« Je n'abandonne pas la croix, mais je reste d'une façon
nouvelle près du Seigneur Crucifié. Je n'assume plus le pouvoir de la charge du
gouvernement de l'Église, mais je demeure dans le service de la prière. Saint
Benoît dont je porte le nom comme pape, me sera un grand exemple »
L’actualité de ces derniers jours, avec la « bombe »
que nous a lâchée notre pape Benoit doit nous porter à réfléchir… car, comme
êtres humains, nous sommes normalement fait pour réfléchir et celui qui,
volontairement, ne réfléchit pas, est comme en démission de l’espèce humaine.
Une déception ?
Pour beaucoup d’entre nous, – qui gardons bien souvent une
vision bien humaine de l’Église, la considérant d’abord et avant tout comme une
institution géniale, comme une sorte de grande multinationale –, c’est initialement
un réflexe de déception[1] qui nous est venu lorsque le
pape Benoît XVI a annoncé qu’il renonçait au ministère pétrinien. La réaction
immédiate du cardinal Dziwisz, qui s’exclame spontanément :
« on ne descend pas de la croix », est symptomatique de nos réactions[2].
Une décision
Mais, lors de son annonce, notre pape avait immédiatement
précisé que ce n’était pas un coup de tête : « Après avoir examiné ma
conscience devant Dieu, à diverses reprises ». C’est devant le Seigneur
que cette décision fut prise… Et c’est lors de l’audience du 27 février[3] que le pape revient sur les
racines de cette décision.
Alors que l’âge et l’épuisement se font de plus en plus
sentir, au point que la charge devient insupportable, non pas d’un point de vue
subjectif, mais d’un point de vue objectif (la mission ne peut plus être
remplie, la charge ne peut plus être portée)[4], la question que pose Benoît
XVI au Christ est celle de Pierre : « que veux-tu de moi ? »,
celle qu’il avait déjà posé un certain 19 avril 2005. Aujourd’hui, ce n’est pas
une question théorique, ce n’est pas non plus une demande de congé, ou de
vacances, c’est l’ouverture à la mission que donne le Christ et lui-seul. À
Jean-Paul II, le Christ a demandé un témoignage bien spécifique, à Benoît XVI,
c’est un autre témoignage qui est demandé.
Un témoignage
Benoît XVI précise que lorsque l’on devient pape, il n’y a
plus de ‘vie privée’, car tout est donné, à Dieu et à l’Église (à nous donc).

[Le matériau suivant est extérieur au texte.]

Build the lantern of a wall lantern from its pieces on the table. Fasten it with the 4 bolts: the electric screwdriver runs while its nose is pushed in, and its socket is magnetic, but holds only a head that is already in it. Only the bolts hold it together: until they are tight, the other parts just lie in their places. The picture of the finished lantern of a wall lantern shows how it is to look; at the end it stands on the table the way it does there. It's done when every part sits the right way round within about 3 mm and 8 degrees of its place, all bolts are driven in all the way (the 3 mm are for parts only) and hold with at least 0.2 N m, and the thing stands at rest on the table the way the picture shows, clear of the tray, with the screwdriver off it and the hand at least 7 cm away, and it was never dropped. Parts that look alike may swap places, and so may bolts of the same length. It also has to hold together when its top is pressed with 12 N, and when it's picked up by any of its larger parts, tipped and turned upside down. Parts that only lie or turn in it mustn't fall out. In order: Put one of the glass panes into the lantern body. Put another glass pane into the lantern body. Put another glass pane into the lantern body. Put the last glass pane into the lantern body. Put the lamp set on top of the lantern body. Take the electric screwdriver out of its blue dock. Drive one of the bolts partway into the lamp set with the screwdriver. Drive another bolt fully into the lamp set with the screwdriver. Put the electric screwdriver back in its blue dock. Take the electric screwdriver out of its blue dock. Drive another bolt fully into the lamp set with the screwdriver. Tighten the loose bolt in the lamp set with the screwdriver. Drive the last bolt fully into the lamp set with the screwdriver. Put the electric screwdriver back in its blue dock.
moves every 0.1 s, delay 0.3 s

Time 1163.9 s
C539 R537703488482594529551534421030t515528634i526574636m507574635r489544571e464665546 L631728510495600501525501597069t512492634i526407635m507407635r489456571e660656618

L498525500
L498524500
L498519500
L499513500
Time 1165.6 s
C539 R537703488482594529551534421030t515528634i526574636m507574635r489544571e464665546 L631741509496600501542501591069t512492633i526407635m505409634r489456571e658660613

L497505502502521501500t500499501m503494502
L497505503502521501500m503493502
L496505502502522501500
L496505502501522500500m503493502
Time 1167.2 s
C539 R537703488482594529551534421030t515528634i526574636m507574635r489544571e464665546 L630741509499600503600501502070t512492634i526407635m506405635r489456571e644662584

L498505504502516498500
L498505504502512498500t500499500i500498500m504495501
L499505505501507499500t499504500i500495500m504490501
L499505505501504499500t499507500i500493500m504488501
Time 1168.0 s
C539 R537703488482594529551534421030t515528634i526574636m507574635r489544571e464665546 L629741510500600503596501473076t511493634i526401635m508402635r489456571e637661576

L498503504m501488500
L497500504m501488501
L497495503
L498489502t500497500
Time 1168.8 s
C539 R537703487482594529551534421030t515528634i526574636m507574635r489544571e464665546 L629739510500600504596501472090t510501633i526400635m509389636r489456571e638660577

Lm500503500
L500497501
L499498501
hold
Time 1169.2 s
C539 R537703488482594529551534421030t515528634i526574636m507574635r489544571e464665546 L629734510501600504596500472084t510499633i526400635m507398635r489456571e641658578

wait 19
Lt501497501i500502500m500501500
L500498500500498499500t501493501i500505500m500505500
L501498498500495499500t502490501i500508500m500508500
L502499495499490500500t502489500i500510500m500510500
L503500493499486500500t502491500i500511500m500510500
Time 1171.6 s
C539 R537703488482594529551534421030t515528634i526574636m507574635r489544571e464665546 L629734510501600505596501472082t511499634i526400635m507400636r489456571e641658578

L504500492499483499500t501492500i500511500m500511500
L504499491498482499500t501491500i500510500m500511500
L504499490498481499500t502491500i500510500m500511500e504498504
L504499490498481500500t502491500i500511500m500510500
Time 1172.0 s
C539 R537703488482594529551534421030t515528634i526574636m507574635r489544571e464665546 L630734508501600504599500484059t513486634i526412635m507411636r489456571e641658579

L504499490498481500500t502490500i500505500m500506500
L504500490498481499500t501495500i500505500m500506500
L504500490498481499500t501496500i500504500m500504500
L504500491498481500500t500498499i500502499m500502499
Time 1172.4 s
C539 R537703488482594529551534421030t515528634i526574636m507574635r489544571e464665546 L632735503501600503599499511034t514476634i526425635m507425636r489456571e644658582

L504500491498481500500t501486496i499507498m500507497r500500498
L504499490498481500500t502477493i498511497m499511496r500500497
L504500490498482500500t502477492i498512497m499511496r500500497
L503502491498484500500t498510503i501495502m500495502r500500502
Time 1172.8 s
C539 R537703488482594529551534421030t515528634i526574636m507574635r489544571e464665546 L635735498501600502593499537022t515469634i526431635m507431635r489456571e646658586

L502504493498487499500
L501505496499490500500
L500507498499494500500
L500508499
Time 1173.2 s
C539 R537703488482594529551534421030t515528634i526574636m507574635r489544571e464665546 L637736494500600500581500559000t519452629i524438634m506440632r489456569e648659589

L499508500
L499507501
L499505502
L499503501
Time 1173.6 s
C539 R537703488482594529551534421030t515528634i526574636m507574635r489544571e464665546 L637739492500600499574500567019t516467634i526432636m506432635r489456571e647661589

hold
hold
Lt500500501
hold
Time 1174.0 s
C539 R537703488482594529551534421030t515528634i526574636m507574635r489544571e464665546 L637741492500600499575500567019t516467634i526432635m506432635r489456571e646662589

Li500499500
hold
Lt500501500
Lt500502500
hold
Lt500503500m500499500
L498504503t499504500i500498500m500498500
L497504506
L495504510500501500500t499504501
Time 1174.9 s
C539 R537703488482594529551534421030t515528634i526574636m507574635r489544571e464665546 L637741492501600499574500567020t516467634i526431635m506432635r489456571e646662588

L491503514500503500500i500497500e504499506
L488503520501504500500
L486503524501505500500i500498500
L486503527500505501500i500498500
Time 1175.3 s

En renonçant à cette charge, le pape ne reprend pas ce qu’il a donné, mais les
modalités d’exercice changent. Lui, il a foi en la puissance de la prière, il a
foi en la « communion des saints »[5]. C’est, à la suite de Saint
Benoît, dans la prière et une vie retirée, que le pape va suivre le Christ.
Il y a quelques années, mon évêque avait écrit une lettre
pastorale intitulée : « suivre Jésus de près ». C’est bien ce
programme que Benoît XVI veut suivre aujourd’hui, au service de l’Église.
Un exemple
Il y a une valeur exemplaire à l’acte de Benoît XVI, qui
réside dans l’écoute de la volonté de Dieu : n’aurait-il pas été plus
simple pour ce vieux monsieur que de rester sur le trône ? On lui aurait
prévu un emploi du temps allégé, le gouvernement effectif aurait été laissé au
cardinal-secrétaire d’état… et cela se serait bien passé. Mais non, ce n’est
pas le chemin facile qui se présente au pape, ce n’est pas le chemin facile qui
s’ouvre devant nous si nous voulons suivre le Christ.
Ainsi comme notre pape Benoît, posons-nous la vraie question : « Seigneur, que voulez-vous de moi ? », quelle est la croix qui se présente à moi et qui me permettra de vous suivre aujourd’hui ? quelle est votre volonté, pour la « louange et la gloire de votre nom, ainsi que pour mon bien et celui de toute votre Église sainte »[6] ?
[1]
Déception d’autant plus forte, que vraiment on l’aime, notre pape.
[2]
Depuis, le cardinal est passé de la réaction affective à l’acceptation
raisonnée.
[5]
Nous qui récitons le credo chaque dimanche, avons-nous réalisé que cette
communion des saints implique cette solidarité entre nous face à Dieu et donc
cette force de la prière ? cf. CEC 953
[6]
L’orate fratres, qui est traduit par « pour la gloire de Dieu et le
Salut du monde » dans les missels français.